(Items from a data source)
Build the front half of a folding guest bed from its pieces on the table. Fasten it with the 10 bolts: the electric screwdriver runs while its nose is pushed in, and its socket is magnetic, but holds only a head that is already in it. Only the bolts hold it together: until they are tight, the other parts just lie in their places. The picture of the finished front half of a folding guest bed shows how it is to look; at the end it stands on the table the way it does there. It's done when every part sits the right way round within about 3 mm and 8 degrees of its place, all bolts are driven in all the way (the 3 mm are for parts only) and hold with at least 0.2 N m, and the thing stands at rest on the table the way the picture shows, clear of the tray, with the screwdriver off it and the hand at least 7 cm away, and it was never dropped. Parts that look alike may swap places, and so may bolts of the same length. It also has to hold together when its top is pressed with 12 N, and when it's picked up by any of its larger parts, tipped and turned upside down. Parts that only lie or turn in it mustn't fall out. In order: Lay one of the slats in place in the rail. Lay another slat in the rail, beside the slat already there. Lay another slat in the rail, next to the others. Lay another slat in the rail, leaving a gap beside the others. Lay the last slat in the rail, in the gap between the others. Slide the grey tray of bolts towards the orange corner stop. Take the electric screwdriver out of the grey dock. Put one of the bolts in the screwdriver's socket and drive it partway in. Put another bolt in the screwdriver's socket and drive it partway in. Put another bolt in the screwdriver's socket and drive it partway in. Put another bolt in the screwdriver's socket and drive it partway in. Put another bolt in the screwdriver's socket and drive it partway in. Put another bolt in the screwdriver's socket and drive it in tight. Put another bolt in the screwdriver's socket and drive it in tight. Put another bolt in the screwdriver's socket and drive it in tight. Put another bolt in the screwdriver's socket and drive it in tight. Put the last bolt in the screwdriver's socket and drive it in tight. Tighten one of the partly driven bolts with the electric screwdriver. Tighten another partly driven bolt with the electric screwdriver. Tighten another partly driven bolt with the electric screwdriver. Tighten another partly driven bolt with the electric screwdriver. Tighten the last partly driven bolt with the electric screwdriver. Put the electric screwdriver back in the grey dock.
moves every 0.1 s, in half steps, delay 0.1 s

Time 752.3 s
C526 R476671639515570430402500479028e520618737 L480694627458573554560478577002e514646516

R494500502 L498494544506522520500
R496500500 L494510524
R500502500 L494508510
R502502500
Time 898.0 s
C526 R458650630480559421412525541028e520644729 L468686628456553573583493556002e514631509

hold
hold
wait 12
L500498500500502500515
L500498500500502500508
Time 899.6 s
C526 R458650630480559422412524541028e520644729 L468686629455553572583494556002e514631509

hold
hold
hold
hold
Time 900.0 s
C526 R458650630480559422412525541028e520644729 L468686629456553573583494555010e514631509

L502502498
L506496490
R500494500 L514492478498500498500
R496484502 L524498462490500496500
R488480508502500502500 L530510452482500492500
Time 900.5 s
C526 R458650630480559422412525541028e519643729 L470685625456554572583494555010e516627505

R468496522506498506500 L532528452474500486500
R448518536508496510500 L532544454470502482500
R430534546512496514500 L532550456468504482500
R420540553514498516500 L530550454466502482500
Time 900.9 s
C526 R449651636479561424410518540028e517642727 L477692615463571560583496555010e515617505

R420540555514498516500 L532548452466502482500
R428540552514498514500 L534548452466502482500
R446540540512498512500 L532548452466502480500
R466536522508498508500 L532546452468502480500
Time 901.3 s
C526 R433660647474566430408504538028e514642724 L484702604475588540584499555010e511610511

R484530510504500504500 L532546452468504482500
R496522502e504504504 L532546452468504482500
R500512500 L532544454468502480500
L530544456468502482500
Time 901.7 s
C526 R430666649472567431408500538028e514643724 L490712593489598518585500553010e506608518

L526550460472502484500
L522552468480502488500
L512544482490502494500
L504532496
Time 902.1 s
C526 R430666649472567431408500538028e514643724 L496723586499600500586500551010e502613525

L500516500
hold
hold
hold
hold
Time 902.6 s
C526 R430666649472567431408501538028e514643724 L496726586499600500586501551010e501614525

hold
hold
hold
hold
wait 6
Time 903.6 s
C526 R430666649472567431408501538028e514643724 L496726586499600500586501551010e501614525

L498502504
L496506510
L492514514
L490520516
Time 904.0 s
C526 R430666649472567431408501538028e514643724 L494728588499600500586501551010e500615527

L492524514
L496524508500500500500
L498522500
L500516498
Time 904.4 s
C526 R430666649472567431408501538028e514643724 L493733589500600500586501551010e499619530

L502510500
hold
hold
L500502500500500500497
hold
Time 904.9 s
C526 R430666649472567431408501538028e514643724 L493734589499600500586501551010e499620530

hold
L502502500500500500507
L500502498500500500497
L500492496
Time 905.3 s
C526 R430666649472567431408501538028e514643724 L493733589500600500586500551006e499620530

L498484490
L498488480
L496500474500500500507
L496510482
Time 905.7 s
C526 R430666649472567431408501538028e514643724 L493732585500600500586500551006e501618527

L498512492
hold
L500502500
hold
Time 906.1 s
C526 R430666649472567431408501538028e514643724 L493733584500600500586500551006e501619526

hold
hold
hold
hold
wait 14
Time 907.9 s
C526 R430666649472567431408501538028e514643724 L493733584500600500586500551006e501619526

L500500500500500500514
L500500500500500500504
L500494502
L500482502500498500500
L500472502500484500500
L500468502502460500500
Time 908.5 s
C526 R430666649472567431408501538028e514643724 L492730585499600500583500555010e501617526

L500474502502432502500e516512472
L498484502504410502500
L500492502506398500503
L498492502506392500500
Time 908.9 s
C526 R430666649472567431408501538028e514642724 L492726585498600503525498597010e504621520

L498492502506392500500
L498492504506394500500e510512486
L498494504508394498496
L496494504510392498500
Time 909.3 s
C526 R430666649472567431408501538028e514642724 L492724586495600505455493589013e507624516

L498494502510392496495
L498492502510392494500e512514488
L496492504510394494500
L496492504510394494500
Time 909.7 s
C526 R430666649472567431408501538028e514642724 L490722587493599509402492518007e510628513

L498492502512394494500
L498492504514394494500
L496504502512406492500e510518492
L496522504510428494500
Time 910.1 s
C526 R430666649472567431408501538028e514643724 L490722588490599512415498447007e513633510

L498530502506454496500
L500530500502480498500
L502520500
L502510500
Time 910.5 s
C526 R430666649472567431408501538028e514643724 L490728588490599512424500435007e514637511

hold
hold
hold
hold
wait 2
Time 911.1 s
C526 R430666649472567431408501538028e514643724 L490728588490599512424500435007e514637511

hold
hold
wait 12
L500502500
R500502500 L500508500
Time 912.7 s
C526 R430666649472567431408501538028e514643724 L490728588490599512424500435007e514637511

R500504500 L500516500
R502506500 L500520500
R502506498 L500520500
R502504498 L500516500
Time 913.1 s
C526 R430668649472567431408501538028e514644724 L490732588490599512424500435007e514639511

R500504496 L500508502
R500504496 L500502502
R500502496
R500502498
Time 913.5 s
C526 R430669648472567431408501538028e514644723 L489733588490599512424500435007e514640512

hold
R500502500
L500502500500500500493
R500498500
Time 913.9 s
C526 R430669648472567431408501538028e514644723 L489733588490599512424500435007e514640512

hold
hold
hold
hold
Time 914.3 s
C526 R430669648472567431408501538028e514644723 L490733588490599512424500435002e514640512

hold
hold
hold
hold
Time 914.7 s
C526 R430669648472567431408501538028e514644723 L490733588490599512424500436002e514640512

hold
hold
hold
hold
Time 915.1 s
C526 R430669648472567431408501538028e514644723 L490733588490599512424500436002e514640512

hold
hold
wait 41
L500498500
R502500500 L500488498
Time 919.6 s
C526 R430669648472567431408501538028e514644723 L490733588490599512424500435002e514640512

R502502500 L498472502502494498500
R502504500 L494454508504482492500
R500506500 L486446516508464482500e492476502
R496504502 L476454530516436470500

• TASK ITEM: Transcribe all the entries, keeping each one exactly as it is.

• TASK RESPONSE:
Build the front half of a folding guest bed from its pieces on the table. Fasten it with the 10 bolts: the electric screwdriver runs while its nose is pushed in, and its socket is magnetic, but holds only a head that is already in it. Only the bolts hold it together: until they are tight, the other parts just lie in their places. The picture of the finished front half of a folding guest bed shows how it is to look; at the end it stands on the table the way it does there. It's done when every part sits the right way round within about 3 mm and 8 degrees of its place, all bolts are driven in all the way (the 3 mm are for parts only) and hold with at least 0.2 N m, and the thing stands at rest on the table the way the picture shows, clear of the tray, with the screwdriver off it and the hand at least 7 cm away, and it was never dropped. Parts that look alike may swap places, and so may bolts of the same length. It also has to hold together when its top is pressed with 12 N, and when it's picked up by any of its larger parts, tipped and turned upside down. Parts that only lie or turn in it mustn't fall out. In order: Lay one of the slats in place in the rail. Lay another slat in the rail, beside the slat already there. Lay another slat in the rail, next to the others. Lay another slat in the rail, leaving a gap beside the others. Lay the last slat in the rail, in the gap between the others. Slide the grey tray of bolts towards the orange corner stop. Take the electric screwdriver out of the grey dock. Put one of the bolts in the screwdriver's socket and drive it partway in. Put another bolt in the screwdriver's socket and drive it partway in. Put another bolt in the screwdriver's socket and drive it partway in. Put another bolt in the screwdriver's socket and drive it partway in. Put another bolt in the screwdriver's socket and drive it partway in. Put another bolt in the screwdriver's socket and drive it in tight. Put another bolt in the screwdriver's socket and drive it in tight. Put another bolt in the screwdriver's socket and drive it in tight. Put another bolt in the screwdriver's socket and drive it in tight. Put the last bolt in the screwdriver's socket and drive it in tight. Tighten one of the partly driven bolts with the electric screwdriver. Tighten another partly driven bolt with the electric screwdriver. Tighten another partly driven bolt with the electric screwdriver. Tighten another partly driven bolt with the electric screwdriver. Tighten the last partly driven bolt with the electric screwdriver. Put the electric screwdriver back in the grey dock.
moves every 0.1 s, in half steps, delay 0.1 s

Time 752.3 s
C526 R476671639515570430402500479028e520618737 L480694627458573554560478577002e514646516

R494500502 L498494544506522520500
R496500500 L494510524
R500502500 L494508510
R502502500
Time 898.0 s
C526 R458650630480559421412525541028e520644729 L468686628456553573583493556002e514631509

hold
hold
wait 12
L500498500500502500515
L500498500500502500508
Time 899.6 s
C526 R458650630480559422412524541028e520644729 L468686629455553572583494556002e514631509

hold
hold
hold
hold
Time 900.0 s
C526 R458650630480559422412525541028e520644729 L468686629456553573583494555010e514631509

L502502498
L506496490
R500494500 L514492478498500498500
R496484502 L524498462490500496500
R488480508502500502500 L530510452482500492500
Time 900.5 s
C526 R458650630480559422412525541028e519643729 L470685625456554572583494555010e516627505

R468496522506498506500 L532528452474500486500
R448518536508496510500 L532544454470502482500
R430534546512496514500 L532550456468504482500
R420540553514498516500 L530550454466502482500
Time 900.9 s
C526 R449651636479561424410518540028e517642727 L477692615463571560583496555010e515617505

R420540555514498516500 L532548452466502482500
R428540552514498514500 L534548452466502482500
R446540540512498512500 L532548452466502480500
R466536522508498508500 L532546452468502480500
Time 901.3 s
C526 R433660647474566430408504538028e514642724 L484702604475588540584499555010e511610511

R484530510504500504500 L532546452468504482500
R496522502e504504504 L532546452468504482500
R500512500 L532544454468502480500
L530544456468502482500
Time 901.7 s
C526 R430666649472567431408500538028e514643724 L490712593489598518585500553010e506608518

L526550460472502484500
L522552468480502488500
L512544482490502494500
L504532496
Time 902.1 s
C526 R430666649472567431408500538028e514643724 L496723586499600500586500551010e502613525

L500516500
hold
hold
hold
hold
Time 902.6 s
C526 R430666649472567431408501538028e514643724 L496726586499600500586501551010e501614525

hold
hold
hold
hold
wait 6
Time 903.6 s
C526 R430666649472567431408501538028e514643724 L496726586499600500586501551010e501614525

L498502504
L496506510
L492514514
L490520516
Time 904.0 s
C526 R430666649472567431408501538028e514643724 L494728588499600500586501551010e500615527

L492524514
L496524508500500500500
L498522500
L500516498
Time 904.4 s
C526 R430666649472567431408501538028e514643724 L493733589500600500586501551010e499619530

L502510500
hold
hold
L500502500500500500497
hold
Time 904.9 s
C526 R430666649472567431408501538028e514643724 L493734589499600500586501551010e499620530

hold
L502502500500500500507
L500502498500500500497
L500492496
Time 905.3 s
C526 R430666649472567431408501538028e514643724 L493733589500600500586500551006e499620530

L498484490
L498488480
L496500474500500500507
L496510482
Time 905.7 s
C526 R430666649472567431408501538028e514643724 L493732585500600500586500551006e501618527

L498512492
hold
L500502500
hold
Time 906.1 s
C526 R430666649472567431408501538028e514643724 L493733584500600500586500551006e501619526

hold
hold
hold
hold
wait 14
Time 907.9 s
C526 R430666649472567431408501538028e514643724 L493733584500600500586500551006e501619526

L500500500500500500514
L500500500500500500504
L500494502
L500482502500498500500
L500472502500484500500
L500468502502460500500
Time 908.5 s
C526 R430666649472567431408501538028e514643724 L492730585499600500583500555010e501617526

L500474502502432502500e516512472
L498484502504410502500
L500492502506398500503
L498492502506392500500
Time 908.9 s
C526 R430666649472567431408501538028e514642724 L492726585498600503525498597010e504621520

L498492502506392500500
L498492504506394500500e510512486
L498494504508394498496
L496494504510392498500
Time 909.3 s
C526 R430666649472567431408501538028e514642724 L492724586495600505455493589013e507624516

L498494502510392496495
L498492502510392494500e512514488
L496492504510394494500
L496492504510394494500
Time 909.7 s
C526 R430666649472567431408501538028e514642724 L490722587493599509402492518007e510628513

L498492502512394494500
L498492504514394494500
L496504502512406492500e510518492
L496522504510428494500
Time 910.1 s
C526 R430666649472567431408501538028e514643724 L490722588490599512415498447007e513633510

L498530502506454496500
L500530500502480498500
L502520500
L502510500
Time 910.5 s
C526 R430666649472567431408501538028e514643724 L490728588490599512424500435007e514637511

hold
hold
hold
hold
wait 2
Time 911.1 s
C526 R430666649472567431408501538028e514643724 L490728588490599512424500435007e514637511

hold
hold
wait 12
L500502500
R500502500 L500508500
Time 912.7 s
C526 R430666649472567431408501538028e514643724 L490728588490599512424500435007e514637511

R500504500 L500516500
R502506500 L500520500
R502506498 L500520500
R502504498 L500516500
Time 913.1 s
C526 R430668649472567431408501538028e514644724 L490732588490599512424500435007e514639511

R500504496 L500508502
R500504496 L500502502
R500502496
R500502498
Time 913.5 s
C526 R430669648472567431408501538028e514644723 L489733588490599512424500435007e514640512

hold
R500502500
L500502500500500500493
R500498500
Time 913.9 s
C526 R430669648472567431408501538028e514644723 L489733588490599512424500435007e514640512

hold
hold
hold
hold
Time 914.3 s
C526 R430669648472567431408501538028e514644723 L490733588490599512424500435002e514640512

hold
hold
hold
hold
Time 914.7 s
C526 R430669648472567431408501538028e514644723 L490733588490599512424500436002e514640512

hold
hold
hold
hold
Time 915.1 s
C526 R430669648472567431408501538028e514644723 L490733588490599512424500436002e514640512

hold
hold
wait 41
L500498500
R502500500 L500488498
Time 919.6 s
C526 R430669648472567431408501538028e514644723 L490733588490599512424500435002e514640512

R502502500 L498472502502494498500
R502504500 L494454508504482492500
R500506500 L486446516508464482500e492476502
R496504502 L476454530516436470500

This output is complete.